Amuro Jay 01-11-2013 02:32 AM

idk i feel like it comes down to the person

i myself would be uncomfortable if someone who had just gotten out of a relationship took a sudden interest in me. i'd feel like they were just trying to fill a void.

maybe that's paranoid and judgmental of me, but hey, my paranoia could be just as poisonous to a relationship as ill intent.

blake1221 01-11-2013 02:33 AM

There's nothing "wrong" with it, but it can sometimes lead to some dysfunctional situations later on.

byob_soad2 01-11-2013 02:46 AM

I'd say it's fine if you actually have an interest in the other person, and aren't just jumping into it because you are lonely and/or upset.

Eastwinn 01-11-2013 02:47 AM

depends on stuff. no general statement can be made

supersac 01-11-2013 02:53 AM

no noone should date anyone ever


why do they get to be happy and not me:sad:











nah i dont care but if it was a long relationship id expect some time before they started dating

captaincrunk 01-11-2013 02:55 AM

the bitch ain't dead so why you be mourning?

eGraham 01-11-2013 03:00 AM

Quote:
Originally Posted by captaincrunk
the bitch ain't dead so why you be mourning?

Another good point.


I guess this is my ultimate view on the matter: If the relationship deserved to be mourned over, then the person will mourn. If not, they will move on. That level varies person to person.

Dodeka 01-11-2013 03:01 AM

Not sure; it probably varies by person.

My present "mourning period" (we'll call it that) is at 6.6 years and counting. :( :D

deadkenedy 01-11-2013 03:12 AM

Who wants to be in a relationship after just getting out of one?

TSmitty6 01-11-2013 03:19 AM

My roommates watch this average show called How I Met Your Mother. According to that show, like the day after, and then get back with them, then lead the other person on, then have a one night stand, then get back with the original person again, then meet another. This should take place in about 2 weeks time.

3 months is a good cushion.

ali.guitarkid7 01-11-2013 03:42 AM

Of course not, it's not 'wrong' at all. It's got more to do with what you're comfortable with than morals.

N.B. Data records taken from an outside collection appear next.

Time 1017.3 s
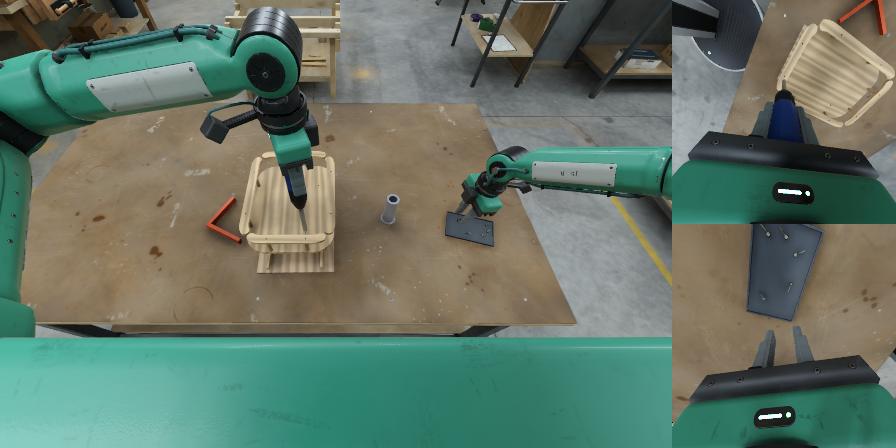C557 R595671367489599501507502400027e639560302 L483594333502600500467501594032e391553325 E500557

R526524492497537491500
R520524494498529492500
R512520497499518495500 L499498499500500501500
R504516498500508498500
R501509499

metal4eva_22 01-11-2013 03:46 AM

I see nothing wrong with it, but I have been told that I'm detached and cold, so maybe I'm not the best source for this type of info.

Aralingh 01-11-2013 04:31 AM

It is usually looked down upon because most people who engage in a new relationship fairly soon after a previous ones are those who are too afraid on their own and therefore go into a relationship for wrong reasons, filling a void so to say.

It's not wrong if you are genuinely interested in the person.



However, it varies. People, MOST of the time, have some emotional baggage and left over from a previous relationship, which is why they usually wait before going into a new one, it's human psychology, and unless you're the exception, I would advise to wait because you're starting a relationship on bad foundation.

So-Cal 01-11-2013 04:32 AM

That's disgusting, I don't want to have to deal with that shit at any time let alone in the morning.

piratemetalhead 01-11-2013 04:43 AM

It all depends on cultural and social circumstances... some circles of people will call you a monster for that, some won't care.

There's are peculiar situations, for example, people who look for new partners quickly out of fear of loneliness (like jetfuel said, to fill a void). Then there's kinds of malicious "revenge" kind of things, like a girl banging her ex's friend just to spite him. Human relationships are weird.

I guess there is also a difference if the past relationship was serious or simply a "for fun" thing.

Jack Off Jill 01-11-2013 04:58 AM

A little. Because my girlfriend and I have brOken up dozens of times. Never for more than a month. So it depends on why they broke up, I suppose.

Thrashtastic15 01-11-2013 05:05 AM

Have to question the psyche of a person who would nearly immediately jump into a new relationship after ending a significant & long relationship, regardless of gender.